By and large, pharmaceutical companies have been blamed for the high cost of medicines, with insurers shouldering some of the blame, thanks to complicated and ungenerous policies. Pharma has tried to justify its sometimes astronomical charges as necessary to support its research efforts, with the most recent industry-endorsed estimate for the cost of developing a new drug and bringing it to market now topping $2.6 billion. Other analyses attack the methodology used in this report to measure costs, arguing that it fails to take into account, for example, that NIH funds much of the research that goes into discovering a new drug, not the pharmaceutical industry. The result is a dramatic over-estimate of the cost borne by industry. Concerns about the role of drug companies and to some extent health insurers are entirely legitimate. But there has been little attention paid to the role of drug stores in contributing to the high cost of medicines.

I did a little bit of investigating today. I looked at what two commonly used medications would cost a family like mine who had exceeded the $4000 deductible for their health plan, what they cost today (given that it’s only early March and most people haven’t had the opportunity to spend $4000 on medical care this year), and what they would cost if they were obtained from a Canadian mail-order pharmacy. Here’s what I found for one of the medicines, the widely used nonsteroidal anti-inflammatory drug, Celecoxib.

Celecoxib is used as a treatment for arthritis in people with certain gastrointestinal conditions because it's a little less prone to exacerbate these problems than other anti-inflammatory drugs. It is available generically. The non-profit insurance company Harvard Pilgrim Health Care classifies generic Celecoxib as a “tier 1” drug. That means that the cost of a 3-month mail order supply of the medication (100 mg taken once a day) from Walgreen’s, the pharmacy with which Harvard Pilgrim has a contract, would be $10. But until the deductible is met, Harvard Pilgrim doesn’t pay for medications, so the cost would be a whopping $156.51 for 90 pills (which, incidentally, isn’t even quite a 3-month supply since last I looked, a year has 365 days, not 360 days). So I contacted a pharmacy in Canada, identifying one that is approved by CIPA, the Canadian association of licensed retailed pharmacies.  I found a drug store that will supply 120 pills for $25.99 (plus a small shipping charge). That comes out to $1.74 per pill at Walgreen’s compared to 22¢ at the Canadian competitor. Walgreen’s costs eight times as much as the Canadian pharmacy. And the medication isn’t manufactured in some shady country with questionable oversight. It’s made in the UK.

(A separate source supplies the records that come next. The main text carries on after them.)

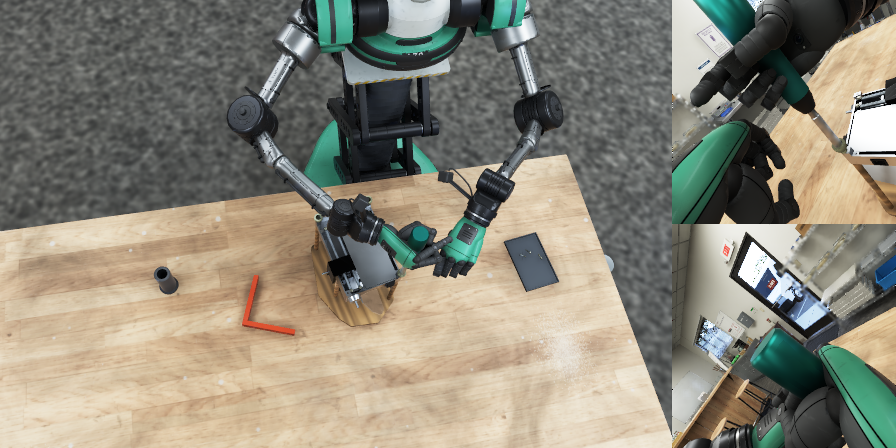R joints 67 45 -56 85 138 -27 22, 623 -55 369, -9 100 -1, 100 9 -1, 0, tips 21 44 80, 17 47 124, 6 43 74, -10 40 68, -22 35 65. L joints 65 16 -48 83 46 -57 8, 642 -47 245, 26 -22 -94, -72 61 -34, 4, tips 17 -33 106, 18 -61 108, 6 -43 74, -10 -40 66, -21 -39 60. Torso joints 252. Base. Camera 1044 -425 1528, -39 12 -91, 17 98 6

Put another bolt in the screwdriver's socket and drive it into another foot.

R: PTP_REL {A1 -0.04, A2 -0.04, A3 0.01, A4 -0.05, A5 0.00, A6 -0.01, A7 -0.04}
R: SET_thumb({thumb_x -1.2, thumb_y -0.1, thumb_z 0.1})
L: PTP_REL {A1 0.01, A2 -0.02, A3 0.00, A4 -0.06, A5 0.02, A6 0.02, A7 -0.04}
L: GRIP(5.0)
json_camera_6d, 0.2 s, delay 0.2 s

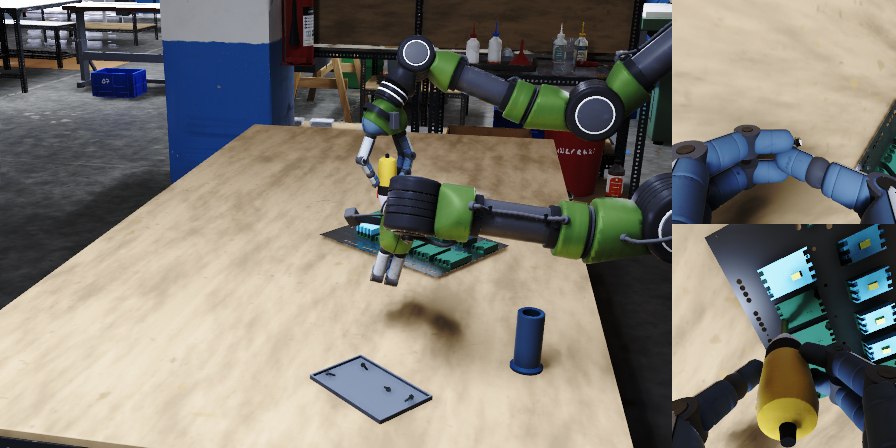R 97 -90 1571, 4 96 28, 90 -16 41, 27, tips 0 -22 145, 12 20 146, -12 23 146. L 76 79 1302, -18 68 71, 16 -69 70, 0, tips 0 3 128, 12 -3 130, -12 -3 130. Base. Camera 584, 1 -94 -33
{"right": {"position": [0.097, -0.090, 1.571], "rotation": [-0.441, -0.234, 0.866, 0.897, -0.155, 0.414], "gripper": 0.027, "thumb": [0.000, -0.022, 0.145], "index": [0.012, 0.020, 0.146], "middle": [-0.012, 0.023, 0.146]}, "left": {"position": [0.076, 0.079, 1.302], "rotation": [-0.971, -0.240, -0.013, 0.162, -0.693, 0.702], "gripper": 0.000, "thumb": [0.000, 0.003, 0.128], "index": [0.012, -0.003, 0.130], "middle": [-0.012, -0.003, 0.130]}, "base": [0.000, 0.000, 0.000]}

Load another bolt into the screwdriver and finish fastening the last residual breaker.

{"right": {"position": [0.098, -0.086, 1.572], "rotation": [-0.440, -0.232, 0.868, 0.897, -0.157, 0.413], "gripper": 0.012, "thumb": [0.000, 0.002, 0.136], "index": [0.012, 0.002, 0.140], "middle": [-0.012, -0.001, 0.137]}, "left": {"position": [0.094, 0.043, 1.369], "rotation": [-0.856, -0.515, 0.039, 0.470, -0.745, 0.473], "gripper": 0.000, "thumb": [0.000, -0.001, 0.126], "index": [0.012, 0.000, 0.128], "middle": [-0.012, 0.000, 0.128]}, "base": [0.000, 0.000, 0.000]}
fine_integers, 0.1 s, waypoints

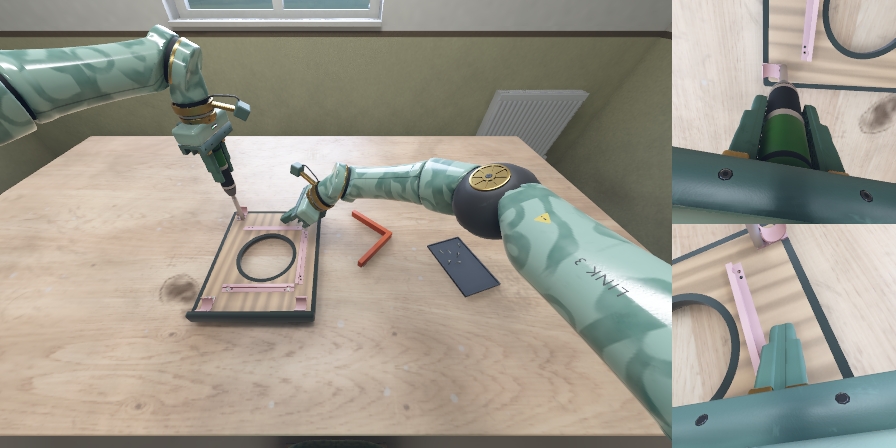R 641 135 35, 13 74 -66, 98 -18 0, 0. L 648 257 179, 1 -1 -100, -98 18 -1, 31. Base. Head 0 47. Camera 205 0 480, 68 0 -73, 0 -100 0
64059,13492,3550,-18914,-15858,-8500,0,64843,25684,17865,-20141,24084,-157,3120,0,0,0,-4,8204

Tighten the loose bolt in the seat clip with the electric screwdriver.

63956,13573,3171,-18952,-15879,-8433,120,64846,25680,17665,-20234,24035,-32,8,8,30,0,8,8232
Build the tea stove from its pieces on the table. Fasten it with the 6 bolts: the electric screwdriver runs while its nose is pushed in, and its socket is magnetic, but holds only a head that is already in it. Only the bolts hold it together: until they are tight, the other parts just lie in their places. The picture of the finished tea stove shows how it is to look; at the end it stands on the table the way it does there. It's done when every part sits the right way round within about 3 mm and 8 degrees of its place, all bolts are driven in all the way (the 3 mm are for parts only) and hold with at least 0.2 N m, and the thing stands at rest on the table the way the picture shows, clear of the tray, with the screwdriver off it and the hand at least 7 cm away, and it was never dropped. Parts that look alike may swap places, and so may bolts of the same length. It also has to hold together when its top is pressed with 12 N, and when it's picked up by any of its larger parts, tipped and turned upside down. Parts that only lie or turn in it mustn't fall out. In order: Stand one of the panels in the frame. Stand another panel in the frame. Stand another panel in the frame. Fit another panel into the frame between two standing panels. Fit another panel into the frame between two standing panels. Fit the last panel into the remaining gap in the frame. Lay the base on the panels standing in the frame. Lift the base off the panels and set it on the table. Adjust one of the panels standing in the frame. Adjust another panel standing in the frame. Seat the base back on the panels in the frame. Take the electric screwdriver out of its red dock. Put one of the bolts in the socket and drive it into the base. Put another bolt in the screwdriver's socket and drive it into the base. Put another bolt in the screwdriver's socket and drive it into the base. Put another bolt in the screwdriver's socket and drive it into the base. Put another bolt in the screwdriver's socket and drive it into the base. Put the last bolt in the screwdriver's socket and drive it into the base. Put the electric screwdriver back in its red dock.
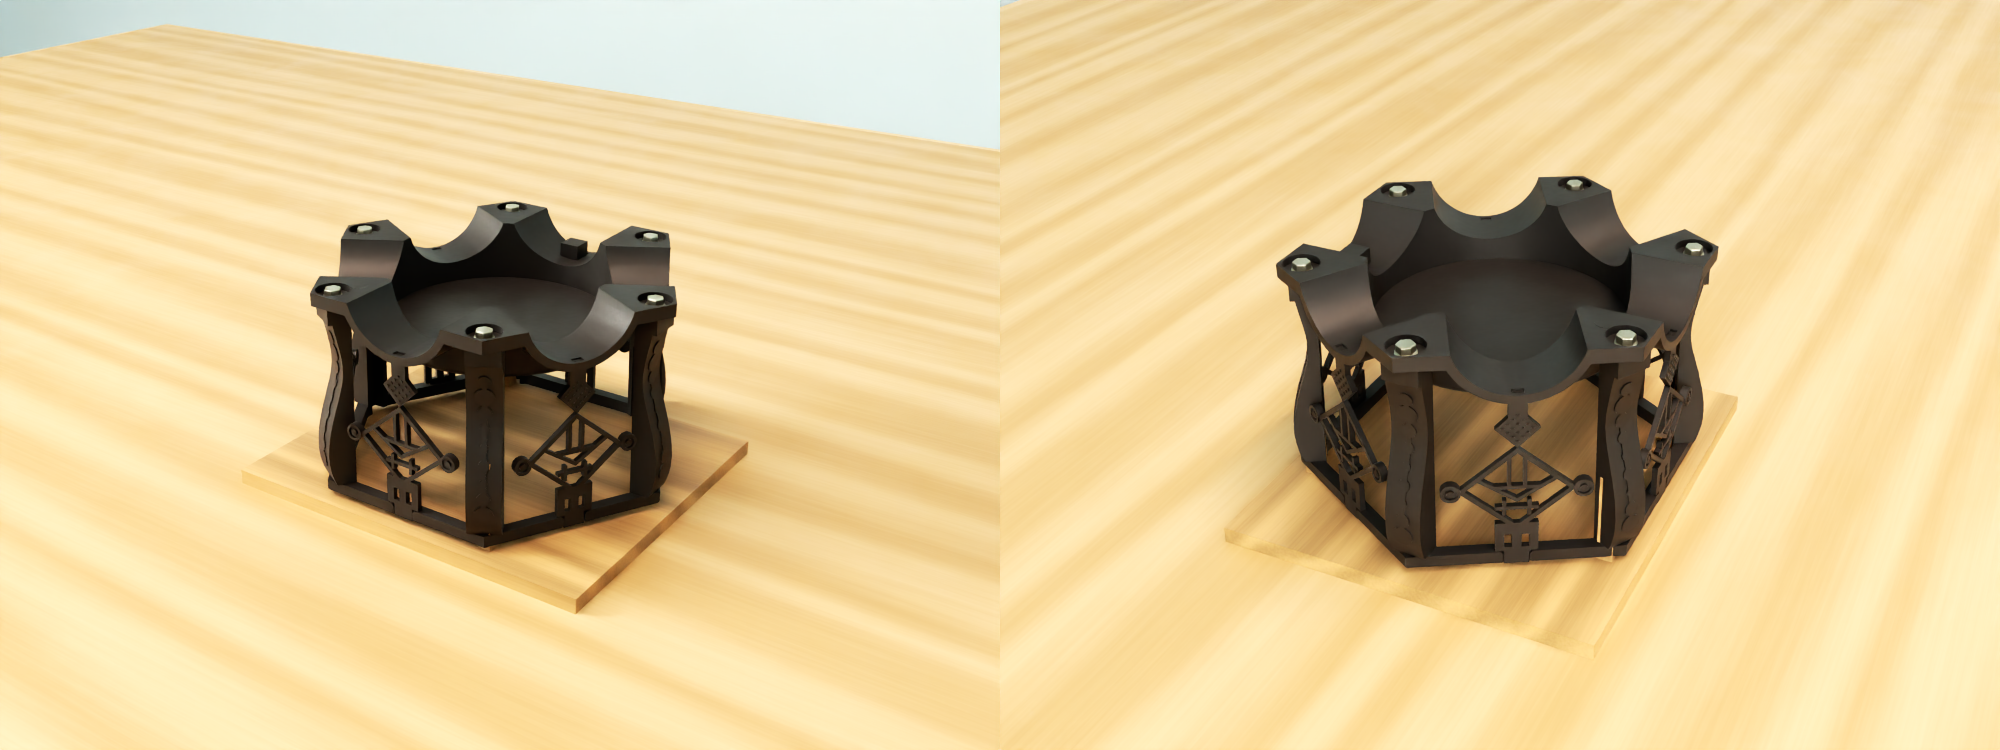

How can this be? Is Celecoxib a fluke? So I looked at another commonly prescribed medication, this time a drug classified as tier 3. I chose Vagifem, an estrogen suppository, used to treat post-menopausal atrophic vaginitis. The cost of a 3-month supply through the health plan—after using the entire $4000 deductible? $80. The mail order cost from Walgreen’s today, assuming the deductible hasn't been spent? $360. The cost from the Canadian pharmacy? $55. Made in the UK. Walgreen’s is 7 times more expensive.

What’s going on here? I’ll leave that to the policy wonks, but maybe they should look at the behavior of pharmacies as well as drug companies and health insurers. After all, this isn't just a case of generic drugs costing almost as much as their brand name equivalents, which is still another problem for consumers. Meanwhile, importing drugs from Canada is a valuable option. It's not legal to re-import medication for sale or to import restricted drugs such as opioids, but the law on medicines for personal use is a bit fuzzy, or at least its enforcement is. With consumers shouldering an ever increasing proportion of health care costs, and no prospect for relief in sight, there's a strong incentive to look north.